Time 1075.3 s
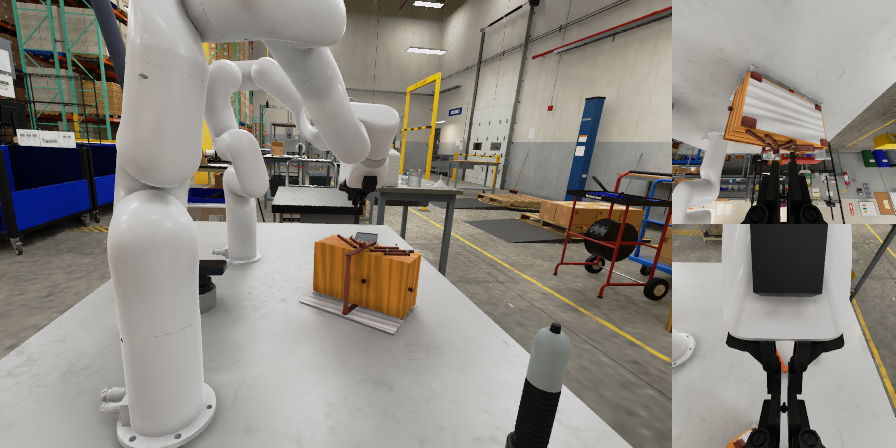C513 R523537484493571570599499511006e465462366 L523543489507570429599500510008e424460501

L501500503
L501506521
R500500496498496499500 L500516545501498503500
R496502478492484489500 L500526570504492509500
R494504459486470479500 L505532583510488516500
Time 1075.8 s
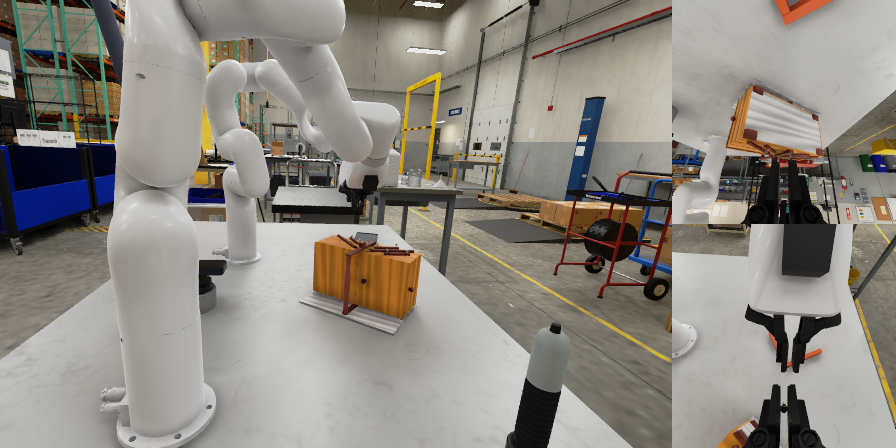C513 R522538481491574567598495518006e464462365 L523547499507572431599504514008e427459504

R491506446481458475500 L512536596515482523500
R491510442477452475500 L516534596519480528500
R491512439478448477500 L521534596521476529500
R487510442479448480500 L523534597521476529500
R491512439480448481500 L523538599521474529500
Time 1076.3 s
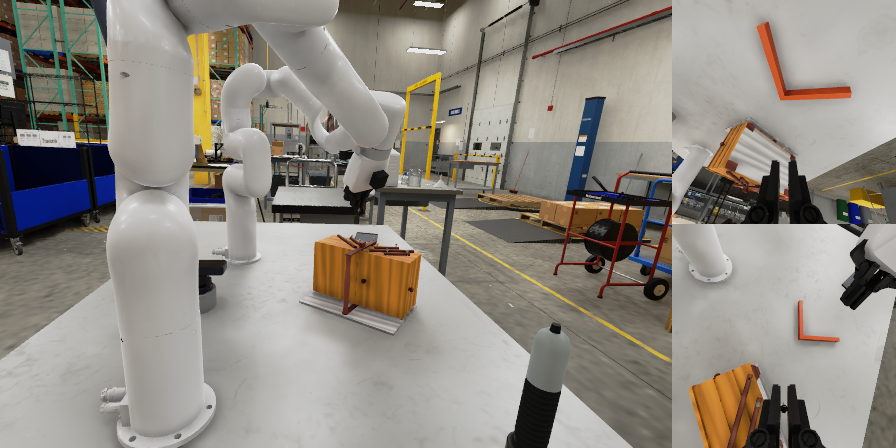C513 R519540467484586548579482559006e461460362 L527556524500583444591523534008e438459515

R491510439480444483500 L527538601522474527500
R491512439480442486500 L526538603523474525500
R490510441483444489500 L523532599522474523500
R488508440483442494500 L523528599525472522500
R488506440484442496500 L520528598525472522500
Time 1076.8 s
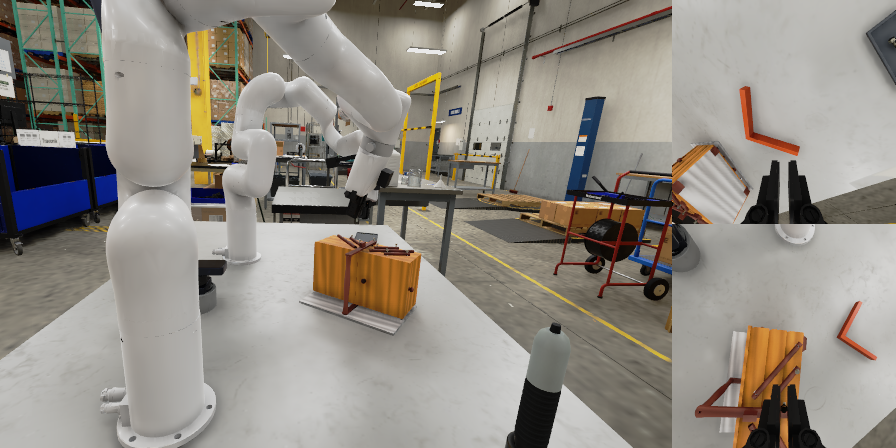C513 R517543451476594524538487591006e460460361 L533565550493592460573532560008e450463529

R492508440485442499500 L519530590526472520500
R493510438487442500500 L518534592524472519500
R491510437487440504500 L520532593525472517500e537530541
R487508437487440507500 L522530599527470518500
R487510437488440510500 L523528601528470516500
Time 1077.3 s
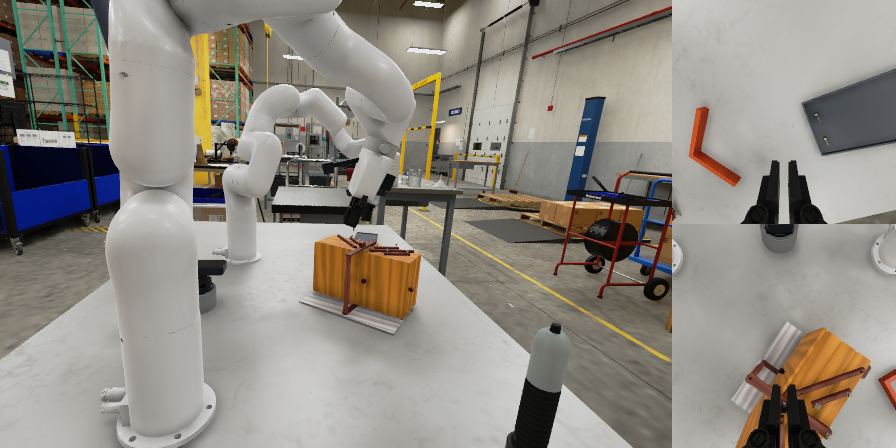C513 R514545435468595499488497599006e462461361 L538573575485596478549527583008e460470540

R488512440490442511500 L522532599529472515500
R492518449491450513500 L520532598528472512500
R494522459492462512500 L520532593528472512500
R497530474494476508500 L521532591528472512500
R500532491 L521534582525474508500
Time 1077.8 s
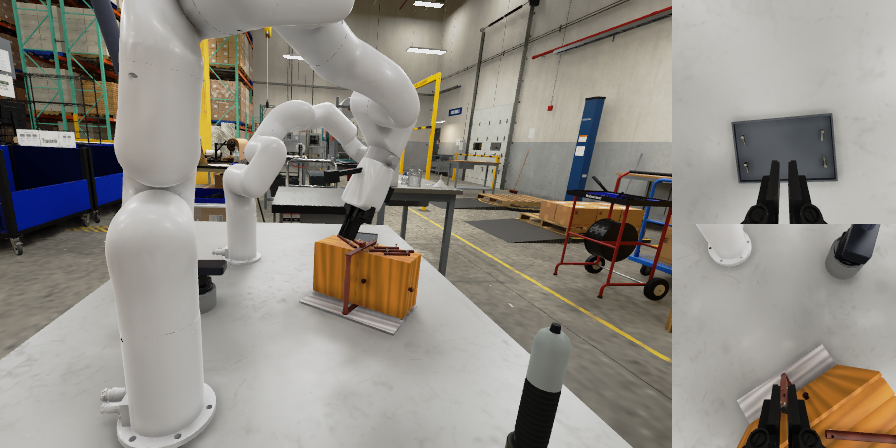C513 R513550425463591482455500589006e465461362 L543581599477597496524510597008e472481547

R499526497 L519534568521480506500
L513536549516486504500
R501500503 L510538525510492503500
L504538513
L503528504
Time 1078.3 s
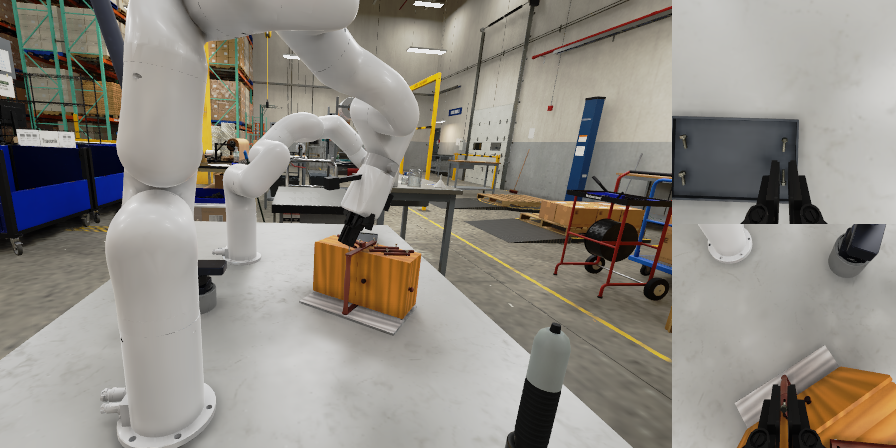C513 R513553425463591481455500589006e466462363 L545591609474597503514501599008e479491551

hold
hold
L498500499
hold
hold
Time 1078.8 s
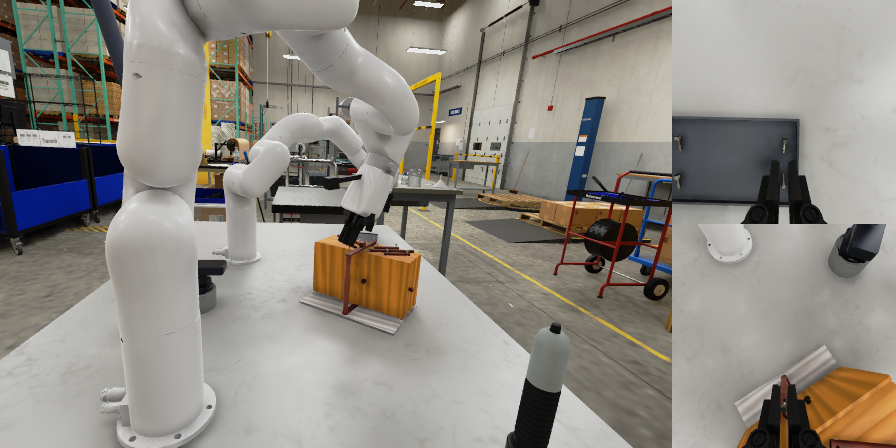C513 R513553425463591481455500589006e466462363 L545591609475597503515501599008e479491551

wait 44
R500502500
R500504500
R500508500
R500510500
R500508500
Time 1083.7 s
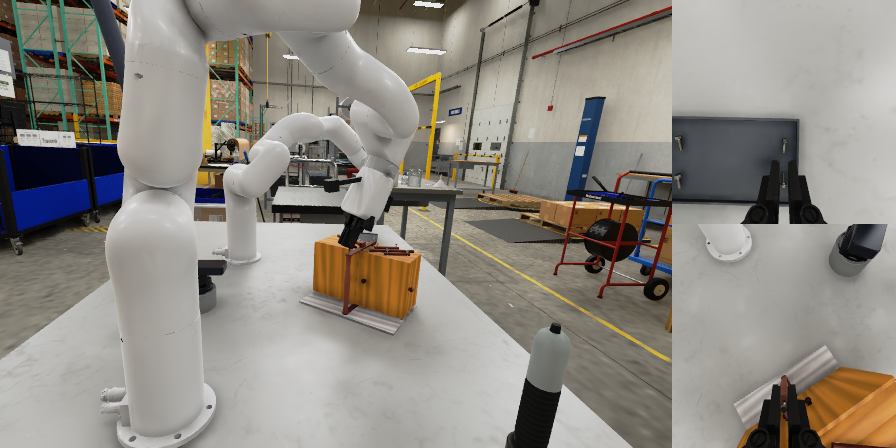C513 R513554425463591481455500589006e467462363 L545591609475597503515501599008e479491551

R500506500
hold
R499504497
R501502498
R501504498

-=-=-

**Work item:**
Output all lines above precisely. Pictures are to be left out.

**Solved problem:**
Time 1075.3 s
C513 R523537484493571570599499511006e465462366 L523543489507570429599500510008e424460501

L501500503
L501506521
R500500496498496499500 L500516545501498503500
R496502478492484489500 L500526570504492509500
R494504459486470479500 L505532583510488516500
Time 1075.8 s
C513 R522538481491574567598495518006e464462365 L523547499507572431599504514008e427459504

R491506446481458475500 L512536596515482523500
R491510442477452475500 L516534596519480528500
R491512439478448477500 L521534596521476529500
R487510442479448480500 L523534597521476529500
R491512439480448481500 L523538599521474529500
Time 1076.3 s
C513 R519540467484586548579482559006e461460362 L527556524500583444591523534008e438459515

R491510439480444483500 L527538601522474527500
R491512439480442486500 L526538603523474525500
R490510441483444489500 L523532599522474523500
R488508440483442494500 L523528599525472522500
R488506440484442496500 L520528598525472522500
Time 1076.8 s
C513 R517543451476594524538487591006e460460361 L533565550493592460573532560008e450463529

R492508440485442499500 L519530590526472520500
R493510438487442500500 L518534592524472519500
R491510437487440504500 L520532593525472517500e537530541
R487508437487440507500 L522530599527470518500
R487510437488440510500 L523528601528470516500
Time 1077.3 s
C513 R514545435468595499488497599006e462461361 L538573575485596478549527583008e460470540

R488512440490442511500 L522532599529472515500
R492518449491450513500 L520532598528472512500
R494522459492462512500 L520532593528472512500
R497530474494476508500 L521532591528472512500
R500532491 L521534582525474508500
Time 1077.8 s
C513 R513550425463591482455500589006e465461362 L543581599477597496524510597008e472481547

R499526497 L519534568521480506500
L513536549516486504500
R501500503 L510538525510492503500
L504538513
L503528504
Time 1078.3 s
C513 R513553425463591481455500589006e466462363 L545591609474597503514501599008e479491551

hold
hold
L498500499
hold
hold
Time 1078.8 s
C513 R513553425463591481455500589006e466462363 L545591609475597503515501599008e479491551

wait 44
R500502500
R500504500
R500508500
R500510500
R500508500
Time 1083.7 s
C513 R513554425463591481455500589006e467462363 L545591609475597503515501599008e479491551

R500506500
hold
R499504497
R501502498
R501504498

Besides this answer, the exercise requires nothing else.